Beberapa jenis tanaman yang biasa digunakan sebagai tanaman
penutup tanah di lahan perkebunan antara lain: Arachis pintoii,
Centrosema pubescens, Calopogonium muconoides, Mucuna sp., dan
tanaman legum menjalar lainnya.
Teras Gulud
Merupakan sistem pengendalian erosi secara mekanis yang
berupa barisan gulud yang dilengkapi rumput penguat gulud dan saluran
air di bagian lereng atas.
Bermanfaat untuk mengurangi laju limpasan permukaan dan
meningkatkan resapan air ke dalam tanah. Dapat diterapkan pada tanah
dengan infiltrasi/permeabilitas tinggi dan tanah-tanah agak dangkal
dengan lereng 10-30%.
Teras Bangku
Adalah teras yang dibuat dengan cara memotong lereng dan
meratakan tanah di bidang olah sehingga terjadi deretan menyerupai
tangga. Bermanfaat sebagai pengendali aliran permukaan dan erosi.
Diterapkan pada lahan dengan lereng 10-40%, tanah dengan solum dalam
(> 60 cm), tanah yang relatif tidak mudah longsor, dan tanah yang tidak
mengandung unsur beracun bagi tanaman seperti aluminium dan besi.
42
Teras bangku atau teras tangga dibuat dengan jalan memotong
lereng dan meratakan tanah di bidang olah sehingga terjadi suatu deretan
berbentuk tangga. Ada 3 jenis teras bangku : datar, miring ke luar, miring
ke dalam, dan teras irigasi (lihat gambar). Teras bangku datar adalah teras
bangku yang bidang olahnya datar (membentuk sudut 0o dengan bidang
horizontal). Teras bangku miring ke luar adalah teras bangku yang bidang
olahnya miring ke arah lereng asli, namun kemiringannya sudah berkurang
dari kemiringan lereng asli.
Teras bangku miring ke dalam (gulir kampak) adalah teras bangku
yang bidang olahnya miring ke arah yang berlawanan dengan
lereng asli. Air aliran permukaan dari setiap bidang olah mengalir
dari bibir teras ke saluran teras dan terus ke SPA sehingga hampir
tidak pernah terjadi pengiriman air aliran permukaan dari satu teras
ke teras yang di bawahnya. Teras bangku gulir kampak
memerlukan biaya yang mahal karena lebih banyak penggalian
bidang olah. Selain itu bagian bidang olah di sekitar saluran teras
merupakan bagian yang kurang/tidak subur karena merupakan
bagian lapisan tanah bawah (subsoil) yang tersingkap di
permukaan tanah. Namun jika dibuat dengan benar, teras bangku
gulir kampak sangat efektif mengurangi erosi. Teras irigasi
biasanya diterapkan pada lahan sawah, karena terdapat tanggul
penahan air.
a. Persyaratan
• Tanah mempunyai solum dalam dan kemiringan 10-60%.

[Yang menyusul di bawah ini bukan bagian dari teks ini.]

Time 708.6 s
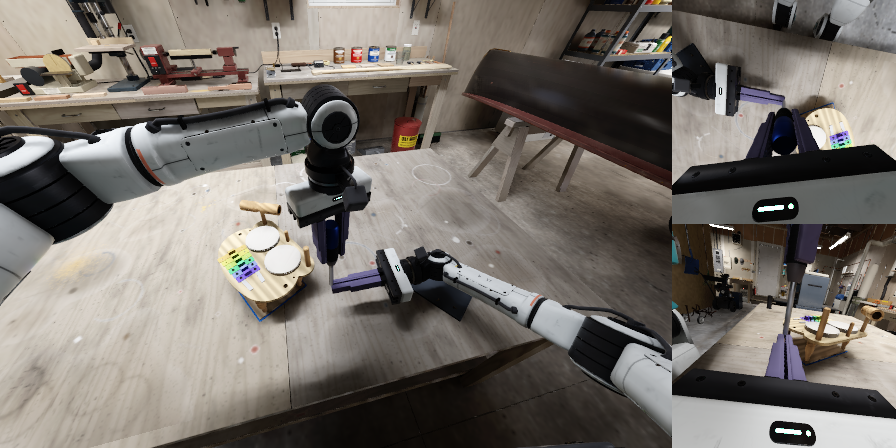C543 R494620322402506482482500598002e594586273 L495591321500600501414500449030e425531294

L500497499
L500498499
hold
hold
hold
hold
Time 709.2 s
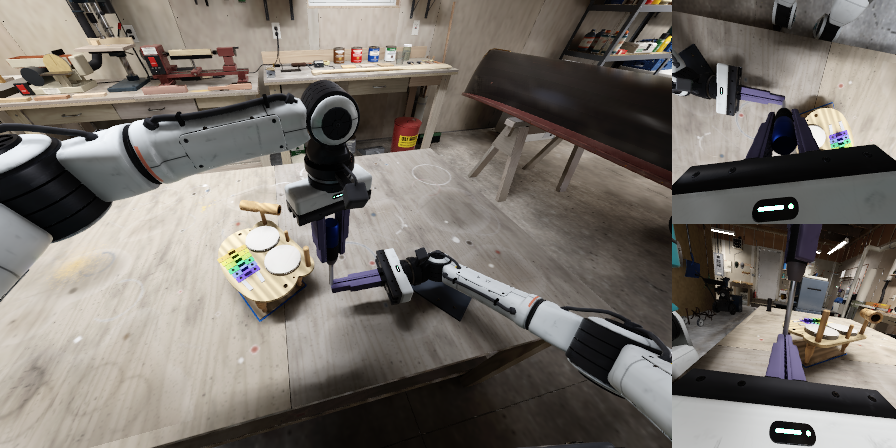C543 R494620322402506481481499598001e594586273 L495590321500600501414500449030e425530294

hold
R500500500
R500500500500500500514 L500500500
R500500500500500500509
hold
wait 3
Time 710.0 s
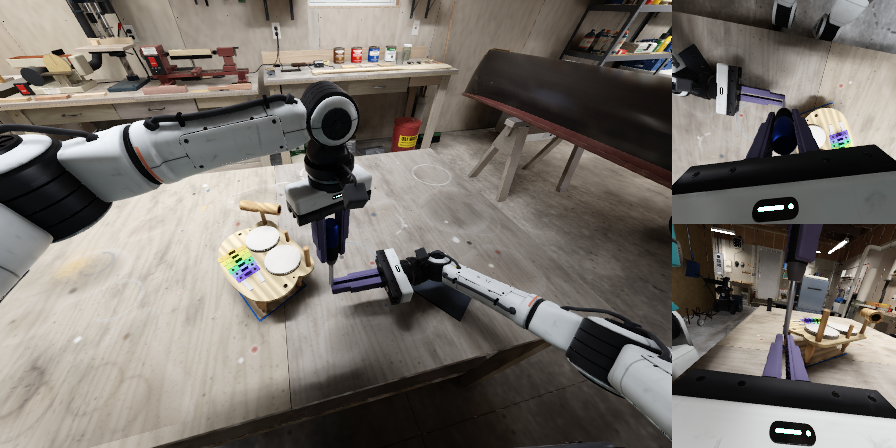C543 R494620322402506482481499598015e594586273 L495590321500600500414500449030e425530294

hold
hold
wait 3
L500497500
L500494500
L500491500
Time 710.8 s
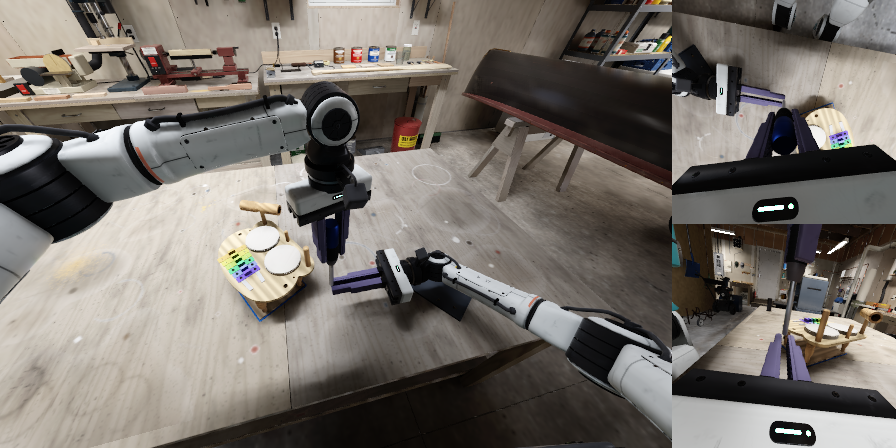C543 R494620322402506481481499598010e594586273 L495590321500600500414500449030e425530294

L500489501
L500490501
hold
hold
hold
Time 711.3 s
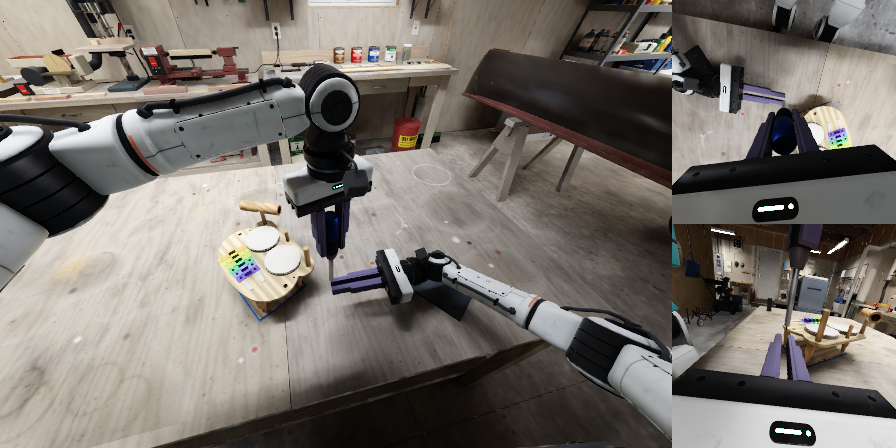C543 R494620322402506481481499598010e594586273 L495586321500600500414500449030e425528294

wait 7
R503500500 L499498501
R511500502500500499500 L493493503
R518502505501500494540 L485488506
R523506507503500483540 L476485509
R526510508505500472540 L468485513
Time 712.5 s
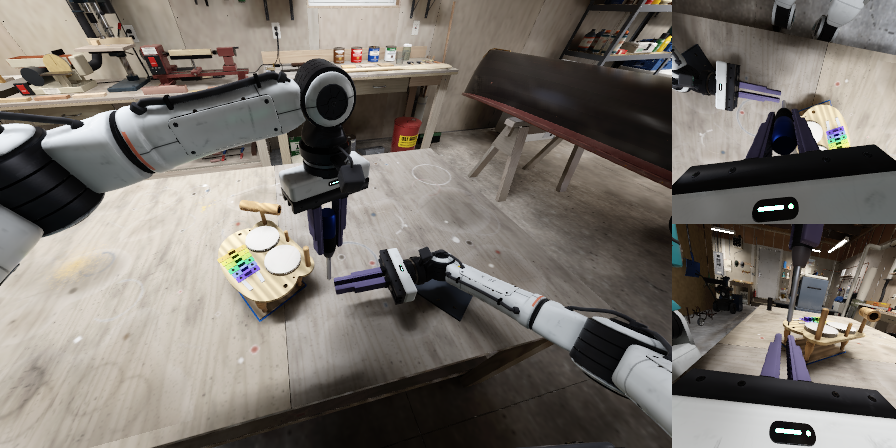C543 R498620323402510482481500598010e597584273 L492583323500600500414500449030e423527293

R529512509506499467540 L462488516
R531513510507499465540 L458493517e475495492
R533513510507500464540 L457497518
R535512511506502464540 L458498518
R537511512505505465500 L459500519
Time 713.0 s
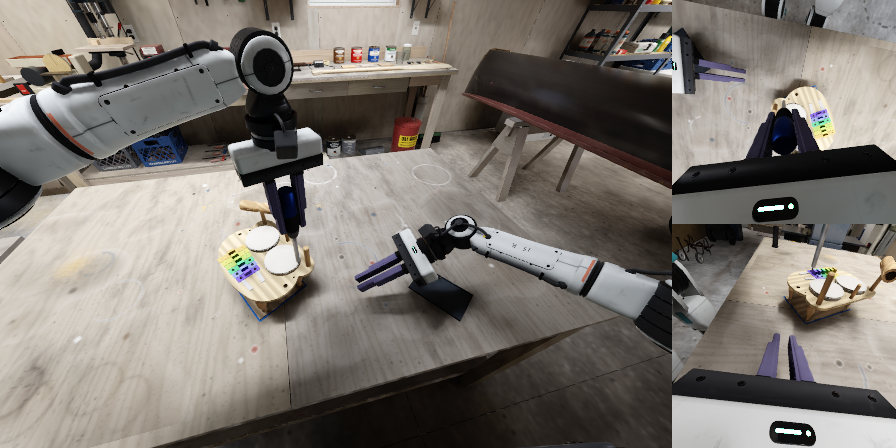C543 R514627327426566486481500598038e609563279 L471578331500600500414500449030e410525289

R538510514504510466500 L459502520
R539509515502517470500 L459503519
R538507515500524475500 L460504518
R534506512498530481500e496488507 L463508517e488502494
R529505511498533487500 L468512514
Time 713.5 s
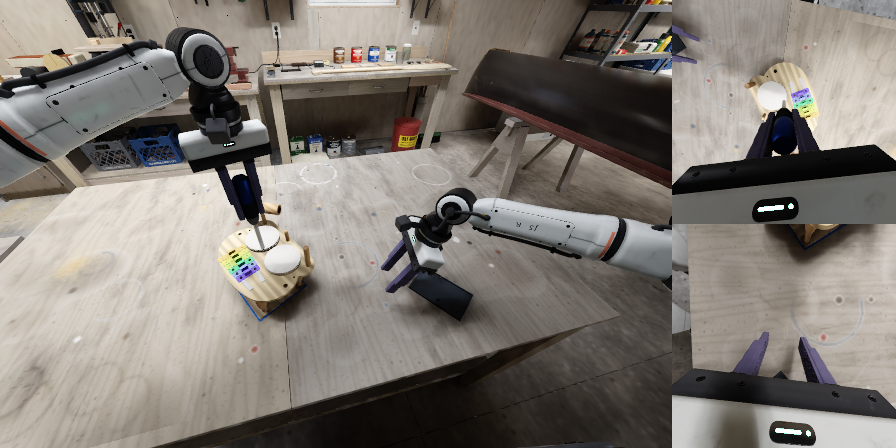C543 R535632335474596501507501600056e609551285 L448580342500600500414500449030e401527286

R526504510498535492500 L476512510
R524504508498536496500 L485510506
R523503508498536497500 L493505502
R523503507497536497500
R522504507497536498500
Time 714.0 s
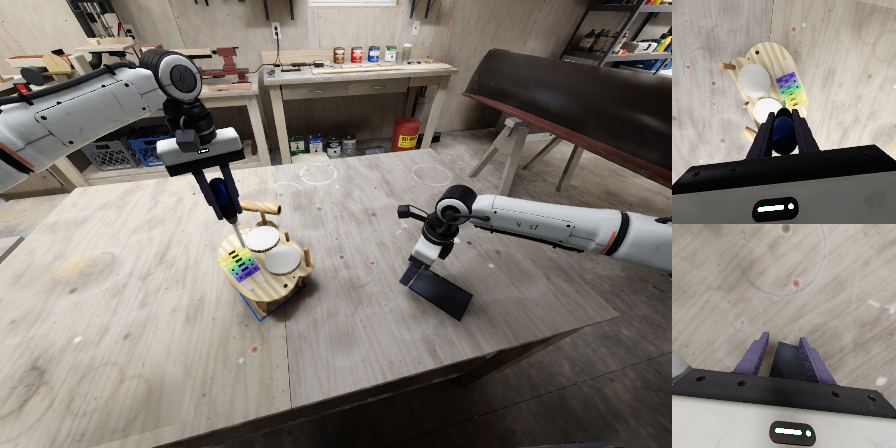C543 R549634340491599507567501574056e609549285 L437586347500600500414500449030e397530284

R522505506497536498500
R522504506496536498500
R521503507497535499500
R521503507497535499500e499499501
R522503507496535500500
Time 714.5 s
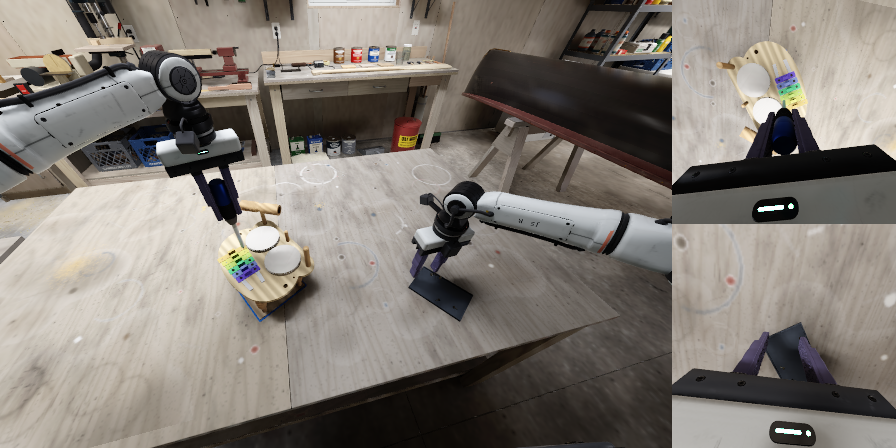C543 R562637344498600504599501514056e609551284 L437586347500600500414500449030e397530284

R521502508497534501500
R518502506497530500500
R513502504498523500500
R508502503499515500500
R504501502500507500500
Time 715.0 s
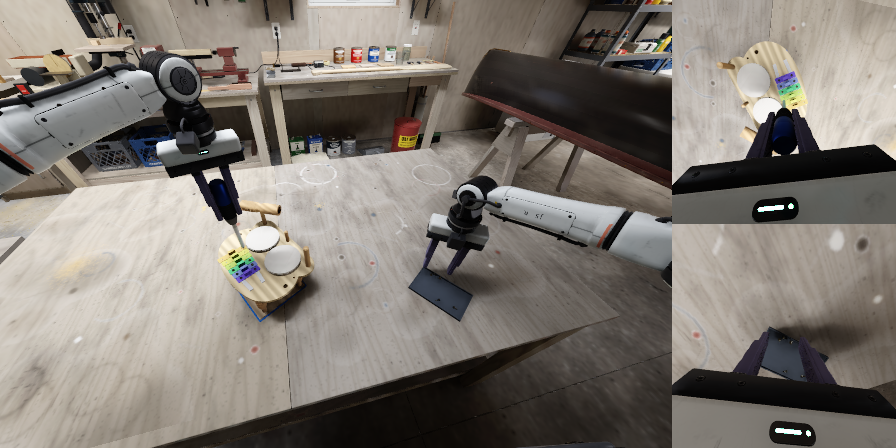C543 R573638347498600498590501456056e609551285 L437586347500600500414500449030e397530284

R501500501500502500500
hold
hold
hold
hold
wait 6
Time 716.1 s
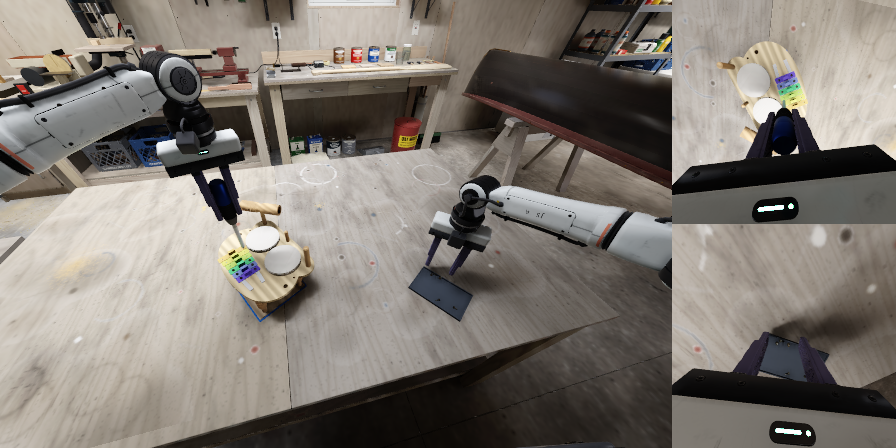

Solum tanah > 90 cm untuk lereng 60% dan >40 cm kalau
lereng 10%.
• Tanah stabil, tidak mudah longsor.
• Tanah tidak mengandung bahan beracun seperti aluminium
dan besi dengan konsentrasi tinggi. Tanah Oxisols, Ultisols,
dan sebagian Inceptisols yang berwarna merah atau kuning
(podsolik merah kuning) biasanya mengandung aluminium dan
atau besi tinggi.
• Ketersediaan tenaga kerja cukup untuk pembuatan dan
pemeliharaan teras.
• Memerlukan kerjasama antar petani yang memiliki lahan di
sepanjang SPA.
43
Bangunan teras bangku pada lahan miring
b. Cara pembuatan teras bangku
• Pembuatan teras dimulai dari bagian atas dan terus ke bagian
bawah lahan untuk menghindarkan kerusakan teras yang
sedang dibuat oleh air aliran permukaan bila terjadi hujan.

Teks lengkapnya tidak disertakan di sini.